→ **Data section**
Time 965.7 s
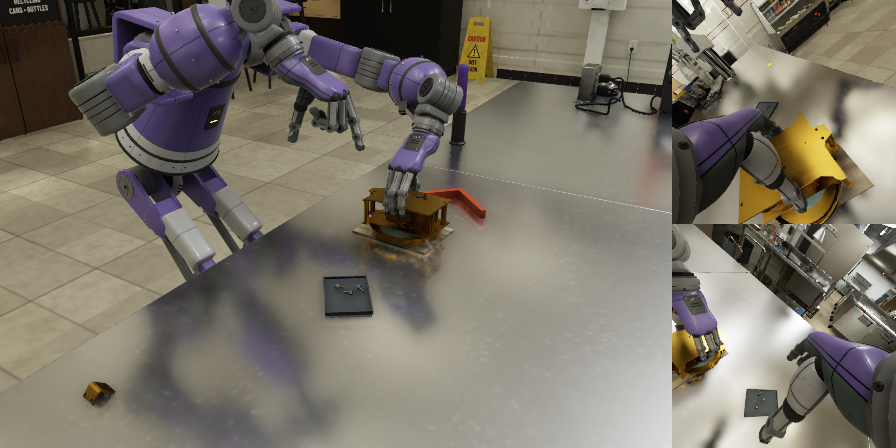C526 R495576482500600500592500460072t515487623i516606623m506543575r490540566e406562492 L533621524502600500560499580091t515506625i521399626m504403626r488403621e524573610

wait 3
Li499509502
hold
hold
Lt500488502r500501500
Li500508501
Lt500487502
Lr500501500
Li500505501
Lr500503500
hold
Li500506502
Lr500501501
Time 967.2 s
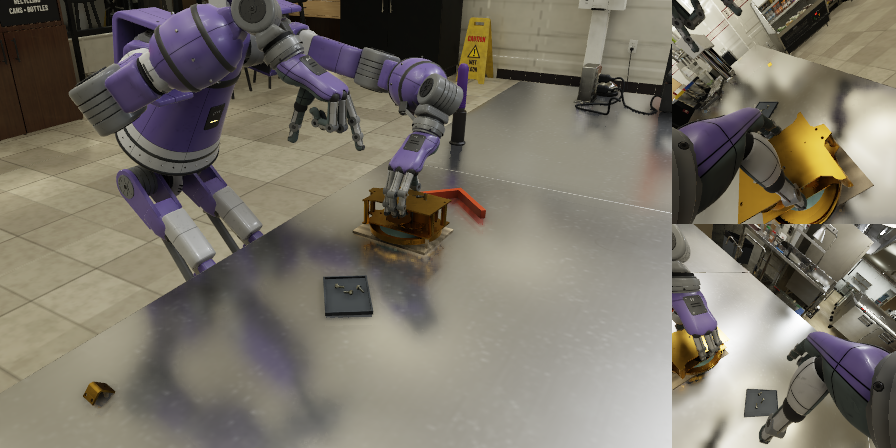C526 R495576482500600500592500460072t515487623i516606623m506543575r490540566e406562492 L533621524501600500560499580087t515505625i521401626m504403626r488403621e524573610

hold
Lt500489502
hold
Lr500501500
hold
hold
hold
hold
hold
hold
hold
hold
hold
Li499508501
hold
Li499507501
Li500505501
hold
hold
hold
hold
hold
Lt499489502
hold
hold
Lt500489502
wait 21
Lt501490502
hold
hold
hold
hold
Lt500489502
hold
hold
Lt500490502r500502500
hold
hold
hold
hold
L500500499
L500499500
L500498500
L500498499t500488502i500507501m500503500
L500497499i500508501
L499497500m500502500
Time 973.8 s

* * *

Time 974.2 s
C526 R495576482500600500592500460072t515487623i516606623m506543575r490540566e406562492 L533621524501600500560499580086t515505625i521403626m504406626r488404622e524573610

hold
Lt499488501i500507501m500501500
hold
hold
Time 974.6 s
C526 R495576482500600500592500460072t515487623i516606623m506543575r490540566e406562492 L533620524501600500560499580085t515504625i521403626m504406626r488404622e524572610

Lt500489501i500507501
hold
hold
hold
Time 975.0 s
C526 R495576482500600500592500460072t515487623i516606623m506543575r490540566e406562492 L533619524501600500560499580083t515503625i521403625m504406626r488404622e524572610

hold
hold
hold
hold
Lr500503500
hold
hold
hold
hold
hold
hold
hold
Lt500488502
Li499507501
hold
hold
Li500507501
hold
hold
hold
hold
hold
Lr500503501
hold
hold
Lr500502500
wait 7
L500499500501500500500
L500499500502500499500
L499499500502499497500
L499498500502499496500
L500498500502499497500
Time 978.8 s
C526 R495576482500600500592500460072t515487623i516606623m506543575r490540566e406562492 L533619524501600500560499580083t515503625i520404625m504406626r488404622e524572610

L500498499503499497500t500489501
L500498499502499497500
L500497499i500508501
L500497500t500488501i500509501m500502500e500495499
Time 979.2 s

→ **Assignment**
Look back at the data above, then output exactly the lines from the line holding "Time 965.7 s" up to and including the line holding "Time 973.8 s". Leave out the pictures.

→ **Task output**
Time 965.7 s
C526 R495576482500600500592500460072t515487623i516606623m506543575r490540566e406562492 L533621524502600500560499580091t515506625i521399626m504403626r488403621e524573610

wait 3
Li499509502
hold
hold
Lt500488502r500501500
Li500508501
Lt500487502
Lr500501500
Li500505501
Lr500503500
hold
Li500506502
Lr500501501
Time 967.2 s
C526 R495576482500600500592500460072t515487623i516606623m506543575r490540566e406562492 L533621524501600500560499580087t515505625i521401626m504403626r488403621e524573610

hold
Lt500489502
hold
Lr500501500
hold
hold
hold
hold
hold
hold
hold
hold
hold
Li499508501
hold
Li499507501
Li500505501
hold
hold
hold
hold
hold
Lt499489502
hold
hold
Lt500489502
wait 21
Lt501490502
hold
hold
hold
hold
Lt500489502
hold
hold
Lt500490502r500502500
hold
hold
hold
hold
L500500499
L500499500
L500498500
L500498499t500488502i500507501m500503500
L500497499i500508501
L499497500m500502500
Time 973.8 s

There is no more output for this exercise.